Hawley reportedly said, “Meta’s conduct is not an exception, it’s the rule in the AI space: do whatever you want and count on lawyers and lobbyists to fix it later. They care about power and money.” He argued that AI companies’ claims that the U.S. must ease tech regulation to stay ahead of China “fell flat,” adding, “When they say, ‘we can’t let China beat us,’ what they’re really saying is, ‘give us truckloads of cash and let us steal everything from you and make billions on it.’”
The hearing featured testimony from five witnesses, including three professors, an attorney representing authors in the Meta case, and bestselling author David Baldacci.
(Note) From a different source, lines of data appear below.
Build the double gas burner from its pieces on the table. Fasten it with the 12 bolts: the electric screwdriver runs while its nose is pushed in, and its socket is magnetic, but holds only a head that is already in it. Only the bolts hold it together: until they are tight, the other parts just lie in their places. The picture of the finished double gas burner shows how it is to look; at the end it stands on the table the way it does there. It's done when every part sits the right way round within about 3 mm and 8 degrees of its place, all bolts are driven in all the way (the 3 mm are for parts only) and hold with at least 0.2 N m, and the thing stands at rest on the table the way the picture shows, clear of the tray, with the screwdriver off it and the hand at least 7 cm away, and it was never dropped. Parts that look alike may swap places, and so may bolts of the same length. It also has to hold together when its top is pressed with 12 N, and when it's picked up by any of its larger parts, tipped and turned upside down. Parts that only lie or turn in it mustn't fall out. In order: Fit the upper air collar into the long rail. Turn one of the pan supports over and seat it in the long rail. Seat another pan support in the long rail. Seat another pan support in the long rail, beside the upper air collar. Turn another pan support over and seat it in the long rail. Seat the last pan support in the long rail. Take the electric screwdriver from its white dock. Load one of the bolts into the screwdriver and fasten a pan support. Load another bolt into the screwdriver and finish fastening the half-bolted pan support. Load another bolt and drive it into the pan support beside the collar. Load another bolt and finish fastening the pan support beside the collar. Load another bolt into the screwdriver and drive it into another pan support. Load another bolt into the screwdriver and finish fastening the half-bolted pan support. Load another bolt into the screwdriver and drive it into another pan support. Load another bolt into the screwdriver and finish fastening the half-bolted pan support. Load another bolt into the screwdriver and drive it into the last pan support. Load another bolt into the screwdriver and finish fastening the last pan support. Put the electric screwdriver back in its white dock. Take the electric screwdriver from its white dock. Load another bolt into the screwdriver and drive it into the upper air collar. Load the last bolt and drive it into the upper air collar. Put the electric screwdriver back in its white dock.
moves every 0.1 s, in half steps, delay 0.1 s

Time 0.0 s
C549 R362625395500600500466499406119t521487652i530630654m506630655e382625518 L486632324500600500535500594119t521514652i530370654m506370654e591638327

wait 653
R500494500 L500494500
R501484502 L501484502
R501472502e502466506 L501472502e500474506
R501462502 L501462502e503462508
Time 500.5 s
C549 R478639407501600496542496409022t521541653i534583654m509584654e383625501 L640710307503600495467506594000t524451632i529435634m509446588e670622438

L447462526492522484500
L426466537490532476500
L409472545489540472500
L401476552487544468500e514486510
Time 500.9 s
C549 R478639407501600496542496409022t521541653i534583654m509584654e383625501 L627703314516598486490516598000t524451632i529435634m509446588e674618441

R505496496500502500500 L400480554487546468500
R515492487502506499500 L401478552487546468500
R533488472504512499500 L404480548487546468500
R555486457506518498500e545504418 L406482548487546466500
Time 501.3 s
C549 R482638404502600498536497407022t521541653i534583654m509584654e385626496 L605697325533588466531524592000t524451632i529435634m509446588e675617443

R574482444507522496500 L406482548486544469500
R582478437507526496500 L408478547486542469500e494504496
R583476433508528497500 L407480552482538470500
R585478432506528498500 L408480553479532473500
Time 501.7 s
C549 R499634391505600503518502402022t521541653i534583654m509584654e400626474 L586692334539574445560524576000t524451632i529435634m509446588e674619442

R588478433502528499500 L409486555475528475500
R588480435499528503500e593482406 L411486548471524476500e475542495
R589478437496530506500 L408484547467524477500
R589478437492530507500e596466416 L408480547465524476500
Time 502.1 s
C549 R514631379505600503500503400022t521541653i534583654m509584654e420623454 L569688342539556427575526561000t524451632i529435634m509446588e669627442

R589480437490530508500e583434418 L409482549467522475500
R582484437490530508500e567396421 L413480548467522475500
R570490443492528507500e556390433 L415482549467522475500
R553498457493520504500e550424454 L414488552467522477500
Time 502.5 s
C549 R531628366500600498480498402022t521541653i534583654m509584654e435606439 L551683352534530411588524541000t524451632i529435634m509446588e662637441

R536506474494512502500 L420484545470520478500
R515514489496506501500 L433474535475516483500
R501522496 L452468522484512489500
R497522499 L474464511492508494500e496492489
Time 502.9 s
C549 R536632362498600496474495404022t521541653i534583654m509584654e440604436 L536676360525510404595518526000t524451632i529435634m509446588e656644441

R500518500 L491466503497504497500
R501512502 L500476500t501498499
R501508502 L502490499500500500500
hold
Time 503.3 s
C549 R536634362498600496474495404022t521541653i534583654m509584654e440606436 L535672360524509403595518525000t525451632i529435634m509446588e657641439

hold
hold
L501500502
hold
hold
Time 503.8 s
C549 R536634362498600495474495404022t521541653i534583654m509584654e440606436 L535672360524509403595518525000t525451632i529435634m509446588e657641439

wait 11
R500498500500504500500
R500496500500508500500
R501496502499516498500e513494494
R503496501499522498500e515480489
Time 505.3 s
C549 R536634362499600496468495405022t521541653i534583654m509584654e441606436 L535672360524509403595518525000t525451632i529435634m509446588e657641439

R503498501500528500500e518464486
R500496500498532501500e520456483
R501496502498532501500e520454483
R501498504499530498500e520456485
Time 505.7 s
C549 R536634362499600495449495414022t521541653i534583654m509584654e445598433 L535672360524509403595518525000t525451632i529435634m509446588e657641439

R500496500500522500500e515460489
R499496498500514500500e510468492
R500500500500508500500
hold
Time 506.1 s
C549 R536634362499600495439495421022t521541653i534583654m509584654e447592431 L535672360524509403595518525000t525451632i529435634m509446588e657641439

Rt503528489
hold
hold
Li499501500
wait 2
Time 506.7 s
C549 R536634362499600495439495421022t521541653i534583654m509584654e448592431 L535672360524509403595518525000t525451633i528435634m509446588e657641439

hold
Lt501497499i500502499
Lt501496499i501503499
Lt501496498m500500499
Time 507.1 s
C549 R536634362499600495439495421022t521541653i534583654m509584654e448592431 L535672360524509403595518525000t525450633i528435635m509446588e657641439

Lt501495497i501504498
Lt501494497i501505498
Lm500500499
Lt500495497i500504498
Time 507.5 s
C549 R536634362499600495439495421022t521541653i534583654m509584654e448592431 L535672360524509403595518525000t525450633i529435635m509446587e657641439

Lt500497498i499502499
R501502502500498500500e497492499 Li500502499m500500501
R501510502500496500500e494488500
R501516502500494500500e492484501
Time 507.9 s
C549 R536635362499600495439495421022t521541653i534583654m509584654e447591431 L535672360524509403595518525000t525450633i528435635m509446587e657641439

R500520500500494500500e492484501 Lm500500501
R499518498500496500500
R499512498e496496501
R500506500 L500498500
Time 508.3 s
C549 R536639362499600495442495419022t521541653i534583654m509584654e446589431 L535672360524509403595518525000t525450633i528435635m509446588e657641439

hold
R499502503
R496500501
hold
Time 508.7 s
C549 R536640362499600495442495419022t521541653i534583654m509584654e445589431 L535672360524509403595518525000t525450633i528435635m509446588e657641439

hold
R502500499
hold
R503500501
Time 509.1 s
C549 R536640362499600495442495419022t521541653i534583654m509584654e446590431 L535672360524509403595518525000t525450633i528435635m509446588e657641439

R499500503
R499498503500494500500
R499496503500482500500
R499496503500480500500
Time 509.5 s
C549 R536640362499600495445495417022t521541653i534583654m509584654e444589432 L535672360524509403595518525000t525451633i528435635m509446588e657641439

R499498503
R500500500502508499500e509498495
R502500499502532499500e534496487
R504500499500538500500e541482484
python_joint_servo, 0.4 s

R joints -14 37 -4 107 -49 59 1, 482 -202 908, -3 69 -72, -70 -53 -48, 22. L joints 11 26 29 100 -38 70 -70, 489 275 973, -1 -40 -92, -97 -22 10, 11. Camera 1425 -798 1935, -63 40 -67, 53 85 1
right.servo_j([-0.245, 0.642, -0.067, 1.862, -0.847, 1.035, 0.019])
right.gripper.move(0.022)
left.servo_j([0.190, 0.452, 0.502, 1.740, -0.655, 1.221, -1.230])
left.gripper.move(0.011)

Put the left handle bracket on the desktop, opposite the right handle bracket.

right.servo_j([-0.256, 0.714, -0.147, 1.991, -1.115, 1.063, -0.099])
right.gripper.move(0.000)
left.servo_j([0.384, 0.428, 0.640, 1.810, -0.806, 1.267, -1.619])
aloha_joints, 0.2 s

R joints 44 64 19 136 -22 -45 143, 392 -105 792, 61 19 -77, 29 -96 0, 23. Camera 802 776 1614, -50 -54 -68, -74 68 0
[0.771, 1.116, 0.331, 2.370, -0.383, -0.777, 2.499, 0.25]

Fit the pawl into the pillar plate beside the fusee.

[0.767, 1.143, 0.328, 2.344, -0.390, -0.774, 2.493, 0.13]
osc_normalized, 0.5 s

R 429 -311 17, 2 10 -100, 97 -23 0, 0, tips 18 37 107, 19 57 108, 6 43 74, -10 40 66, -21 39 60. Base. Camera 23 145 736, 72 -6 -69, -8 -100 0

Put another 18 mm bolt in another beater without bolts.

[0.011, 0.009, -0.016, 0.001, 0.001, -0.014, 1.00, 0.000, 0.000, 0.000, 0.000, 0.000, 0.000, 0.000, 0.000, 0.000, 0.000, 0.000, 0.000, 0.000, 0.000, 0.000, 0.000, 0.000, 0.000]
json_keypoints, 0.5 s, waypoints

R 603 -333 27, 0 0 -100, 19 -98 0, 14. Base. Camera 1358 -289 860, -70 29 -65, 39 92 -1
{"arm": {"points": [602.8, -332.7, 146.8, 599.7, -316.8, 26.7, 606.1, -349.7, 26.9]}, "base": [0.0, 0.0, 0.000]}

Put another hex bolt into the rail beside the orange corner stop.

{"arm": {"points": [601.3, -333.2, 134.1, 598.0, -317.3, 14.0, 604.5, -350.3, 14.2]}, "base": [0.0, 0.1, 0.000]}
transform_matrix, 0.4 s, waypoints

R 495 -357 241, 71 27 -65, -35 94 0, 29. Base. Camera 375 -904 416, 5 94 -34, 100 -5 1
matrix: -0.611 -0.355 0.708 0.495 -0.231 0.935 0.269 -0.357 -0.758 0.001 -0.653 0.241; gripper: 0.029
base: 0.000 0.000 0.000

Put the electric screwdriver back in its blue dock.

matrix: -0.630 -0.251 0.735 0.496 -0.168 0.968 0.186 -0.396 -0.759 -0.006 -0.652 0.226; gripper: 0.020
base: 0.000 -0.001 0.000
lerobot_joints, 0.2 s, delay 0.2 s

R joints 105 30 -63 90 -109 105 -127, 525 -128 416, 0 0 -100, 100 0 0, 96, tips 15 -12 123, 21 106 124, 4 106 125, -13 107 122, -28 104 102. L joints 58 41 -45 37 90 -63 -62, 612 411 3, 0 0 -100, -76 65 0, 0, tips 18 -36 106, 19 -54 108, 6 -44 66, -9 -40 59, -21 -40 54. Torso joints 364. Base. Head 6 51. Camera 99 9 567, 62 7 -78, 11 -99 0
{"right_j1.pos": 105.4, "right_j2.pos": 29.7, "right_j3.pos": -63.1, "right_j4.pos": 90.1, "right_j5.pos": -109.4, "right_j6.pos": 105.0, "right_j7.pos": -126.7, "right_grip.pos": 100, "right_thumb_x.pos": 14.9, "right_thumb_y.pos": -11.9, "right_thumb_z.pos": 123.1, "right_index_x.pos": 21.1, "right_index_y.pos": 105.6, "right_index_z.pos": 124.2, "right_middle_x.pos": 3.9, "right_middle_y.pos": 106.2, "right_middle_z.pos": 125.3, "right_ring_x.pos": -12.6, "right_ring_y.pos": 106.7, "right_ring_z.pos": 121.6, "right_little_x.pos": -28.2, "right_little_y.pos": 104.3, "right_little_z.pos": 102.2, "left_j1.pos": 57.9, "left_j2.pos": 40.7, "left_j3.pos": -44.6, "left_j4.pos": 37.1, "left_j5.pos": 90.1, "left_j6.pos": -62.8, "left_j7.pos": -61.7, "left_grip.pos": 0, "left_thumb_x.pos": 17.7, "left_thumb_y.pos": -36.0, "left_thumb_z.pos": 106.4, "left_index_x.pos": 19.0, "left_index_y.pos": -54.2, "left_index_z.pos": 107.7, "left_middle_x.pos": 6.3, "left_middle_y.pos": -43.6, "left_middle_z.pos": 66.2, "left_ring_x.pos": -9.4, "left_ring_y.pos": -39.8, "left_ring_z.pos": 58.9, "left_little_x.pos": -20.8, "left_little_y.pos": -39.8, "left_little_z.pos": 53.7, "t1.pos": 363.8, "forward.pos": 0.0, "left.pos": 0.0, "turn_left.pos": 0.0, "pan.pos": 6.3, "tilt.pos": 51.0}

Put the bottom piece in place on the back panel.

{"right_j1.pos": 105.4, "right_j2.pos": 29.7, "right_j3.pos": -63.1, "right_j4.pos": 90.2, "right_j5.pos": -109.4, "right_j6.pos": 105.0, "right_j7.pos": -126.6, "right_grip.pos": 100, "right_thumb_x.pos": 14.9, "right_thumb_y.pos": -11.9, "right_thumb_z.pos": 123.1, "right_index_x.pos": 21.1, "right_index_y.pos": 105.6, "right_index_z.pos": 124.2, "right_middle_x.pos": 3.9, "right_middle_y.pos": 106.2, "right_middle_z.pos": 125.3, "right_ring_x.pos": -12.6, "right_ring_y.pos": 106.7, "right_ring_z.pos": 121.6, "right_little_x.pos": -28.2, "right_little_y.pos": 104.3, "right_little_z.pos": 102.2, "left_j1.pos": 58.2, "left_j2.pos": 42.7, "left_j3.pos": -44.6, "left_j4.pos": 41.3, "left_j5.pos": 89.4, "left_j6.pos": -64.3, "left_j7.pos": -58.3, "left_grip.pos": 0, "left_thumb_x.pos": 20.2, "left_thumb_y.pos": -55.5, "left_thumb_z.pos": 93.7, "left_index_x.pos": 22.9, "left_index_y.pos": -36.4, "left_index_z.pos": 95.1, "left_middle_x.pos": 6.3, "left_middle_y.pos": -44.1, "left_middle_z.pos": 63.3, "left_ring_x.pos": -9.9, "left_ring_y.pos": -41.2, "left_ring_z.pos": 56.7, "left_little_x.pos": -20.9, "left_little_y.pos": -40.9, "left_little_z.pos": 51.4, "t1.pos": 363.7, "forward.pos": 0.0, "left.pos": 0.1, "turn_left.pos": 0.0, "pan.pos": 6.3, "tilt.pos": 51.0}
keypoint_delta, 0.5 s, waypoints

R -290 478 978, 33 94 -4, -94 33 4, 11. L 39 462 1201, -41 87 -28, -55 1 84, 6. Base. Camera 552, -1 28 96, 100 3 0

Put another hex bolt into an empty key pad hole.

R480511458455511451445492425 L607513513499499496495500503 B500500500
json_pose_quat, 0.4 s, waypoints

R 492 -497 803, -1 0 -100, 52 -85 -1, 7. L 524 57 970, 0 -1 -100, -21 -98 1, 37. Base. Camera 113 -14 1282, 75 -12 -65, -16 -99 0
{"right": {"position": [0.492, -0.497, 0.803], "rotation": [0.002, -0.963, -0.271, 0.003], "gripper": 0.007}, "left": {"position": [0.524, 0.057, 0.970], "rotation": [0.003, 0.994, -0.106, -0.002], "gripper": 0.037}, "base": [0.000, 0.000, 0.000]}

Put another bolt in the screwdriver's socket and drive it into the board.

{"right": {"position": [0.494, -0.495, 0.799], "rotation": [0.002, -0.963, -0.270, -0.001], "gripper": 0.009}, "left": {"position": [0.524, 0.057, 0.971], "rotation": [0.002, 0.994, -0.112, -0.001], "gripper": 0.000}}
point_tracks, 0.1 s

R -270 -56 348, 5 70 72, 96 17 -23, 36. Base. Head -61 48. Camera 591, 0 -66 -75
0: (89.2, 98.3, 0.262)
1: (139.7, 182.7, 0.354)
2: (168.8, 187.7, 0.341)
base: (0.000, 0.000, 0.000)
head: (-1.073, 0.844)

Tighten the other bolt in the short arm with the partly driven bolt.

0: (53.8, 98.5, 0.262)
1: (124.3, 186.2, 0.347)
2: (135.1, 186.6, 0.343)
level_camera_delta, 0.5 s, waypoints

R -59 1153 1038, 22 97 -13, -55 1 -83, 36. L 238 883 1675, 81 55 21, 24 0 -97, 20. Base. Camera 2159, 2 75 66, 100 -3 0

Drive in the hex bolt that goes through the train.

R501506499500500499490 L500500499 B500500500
Professor Bhamati Viswanathan of New England Law School reportedly stated, “If you and I stole books from the library or a bookstore and said, ‘I need to train, I need to learn, I need to develop my mind,’ we wouldn’t argue that’s fair use—we’d say, ‘you can’t steal the materials even for a good cause.’” But AI companies are “going beyond that by going to pirate websites and stealing materials that have already been stolen—it’s a crime compounding a crime,” she said.
Baldacci testified that when his son asked ChatGPT to write a plot that read like a David Baldacci novel, “in about five seconds, three pages came up that had elements of pretty much every book I’d ever written, including plot lines, twists, character names, narrative, the works—that’s when I found out the AI community had taken most of my novels without permission and fed them into their machine learning system.”
In contrast, Professor Edward Lee of Santa Clara University School of Law defended the use of copyrighted works to train AI, arguing it aligns with the national priority of maintaining an advantage over China.
Hawley concluded, “If the answer is that the biggest corporation in the world worth trillions of dollars can come take an individual author’s work like Mr. Baldacci’s, lie about it, hide it, profit off it, and there’s nothing our law does about that, then we need to change the law. We’ve got to do something about this.”